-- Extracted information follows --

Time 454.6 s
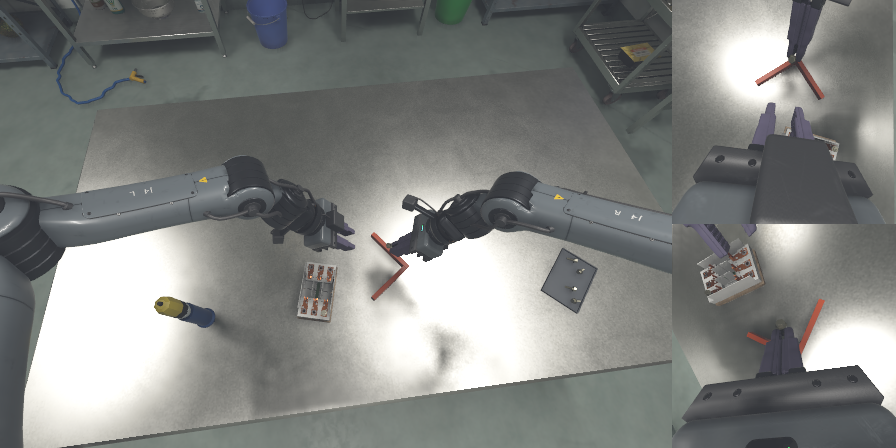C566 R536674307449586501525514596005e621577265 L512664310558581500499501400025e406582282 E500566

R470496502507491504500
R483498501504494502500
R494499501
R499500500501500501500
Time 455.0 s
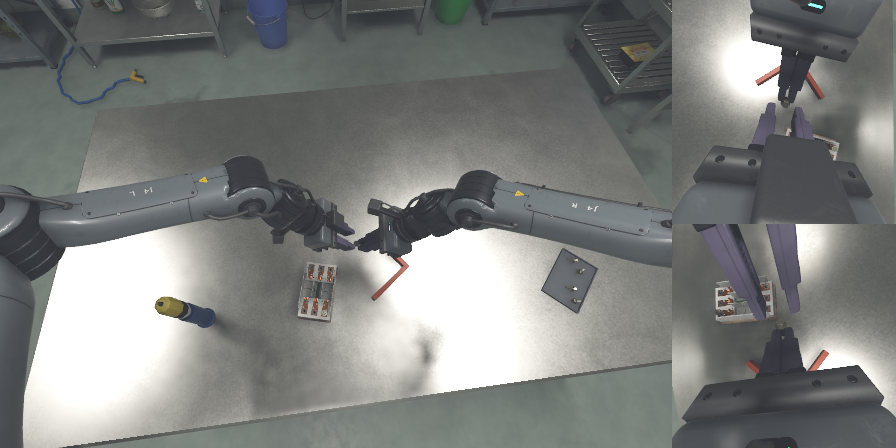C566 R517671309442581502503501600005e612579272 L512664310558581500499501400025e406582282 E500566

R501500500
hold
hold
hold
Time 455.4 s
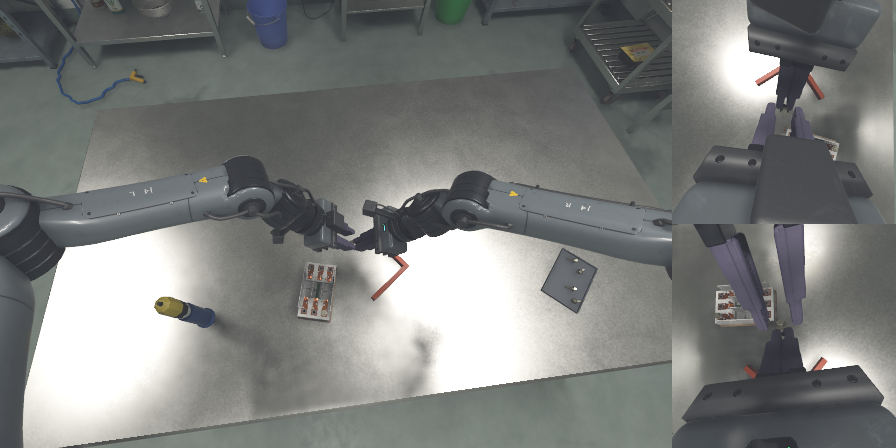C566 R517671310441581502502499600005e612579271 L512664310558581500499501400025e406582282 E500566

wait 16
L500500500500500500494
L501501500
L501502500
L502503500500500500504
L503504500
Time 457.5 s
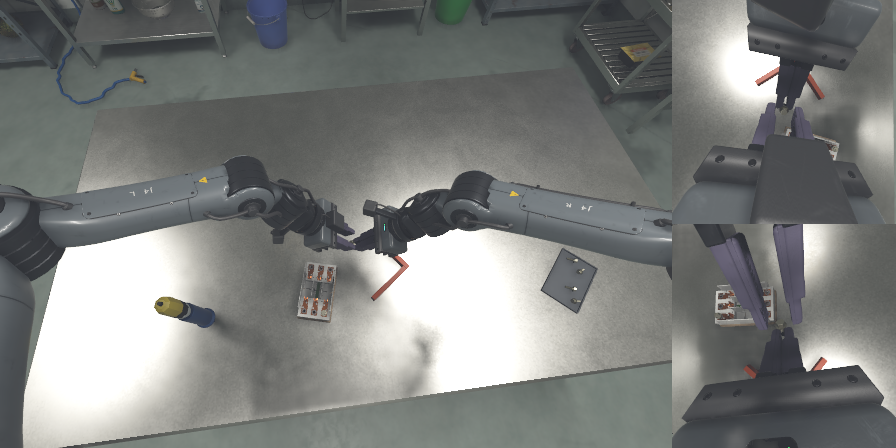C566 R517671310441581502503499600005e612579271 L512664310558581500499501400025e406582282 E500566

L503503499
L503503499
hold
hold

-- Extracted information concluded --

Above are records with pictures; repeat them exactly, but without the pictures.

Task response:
Time 454.6 s
C566 R536674307449586501525514596005e621577265 L512664310558581500499501400025e406582282 E500566

R470496502507491504500
R483498501504494502500
R494499501
R499500500501500501500
Time 455.0 s
C566 R517671309442581502503501600005e612579272 L512664310558581500499501400025e406582282 E500566

R501500500
hold
hold
hold
Time 455.4 s
C566 R517671310441581502502499600005e612579271 L512664310558581500499501400025e406582282 E500566

wait 16
L500500500500500500494
L501501500
L501502500
L502503500500500500504
L503504500
Time 457.5 s
C566 R517671310441581502503499600005e612579271 L512664310558581500499501400025e406582282 E500566

L503503499
L503503499
hold
hold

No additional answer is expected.